2.4. Crosslinking Density

The crosslinking density of the film was calculated using the Flory–Rehner equation [41].

$$V_e=-{\displaystyle \frac{\mathit{ln}\left(1-V_2\right)+V_2+x{V}_2^2}{V_1(V_2^{1/3}-V_2/2)}}$$

(1)

where $V_e$ is the crosslinking density of the hydrogel, and $x$ is the polymer–solvent interaction parameter ($x\approx 0.49$). $V_1$ is the molar volume of water. $V_2$ is the volume fraction of film in water:

$$V_2={\displaystyle \frac{m_d{\rho }_s}{\left(m_s-m_d\right){\rho }_p+m_d{\rho }_s}}$$

(2)

where $m_d$ is the mass of the sample before swelling, $m_s$ is the mass of the sample at equilibrium swelling, and ${\rho }_s$ and ${\rho }_p$ are the densities of the solvent and elastomer, respectively.

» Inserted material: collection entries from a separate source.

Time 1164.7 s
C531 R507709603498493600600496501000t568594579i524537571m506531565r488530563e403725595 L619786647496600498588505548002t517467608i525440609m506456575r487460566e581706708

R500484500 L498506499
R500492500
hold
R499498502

2.5. Determination of Activation Volume and Energy

The Eyring model was used to determine the activation volume and energy [42].

$${\sigma }_y\approx {\displaystyle \frac{2KT}{V_a}}\mathit{ln}{\epsilon }^{.}+{\displaystyle \frac{2E_a}{V_a}}$$

(3)

where ${\sigma }_y$ indicates the yield stress, $E_a$ represents the activation energy, ${\epsilon }^{.}$ indicates the strain rate, and $V_a$ denotes the activation volume.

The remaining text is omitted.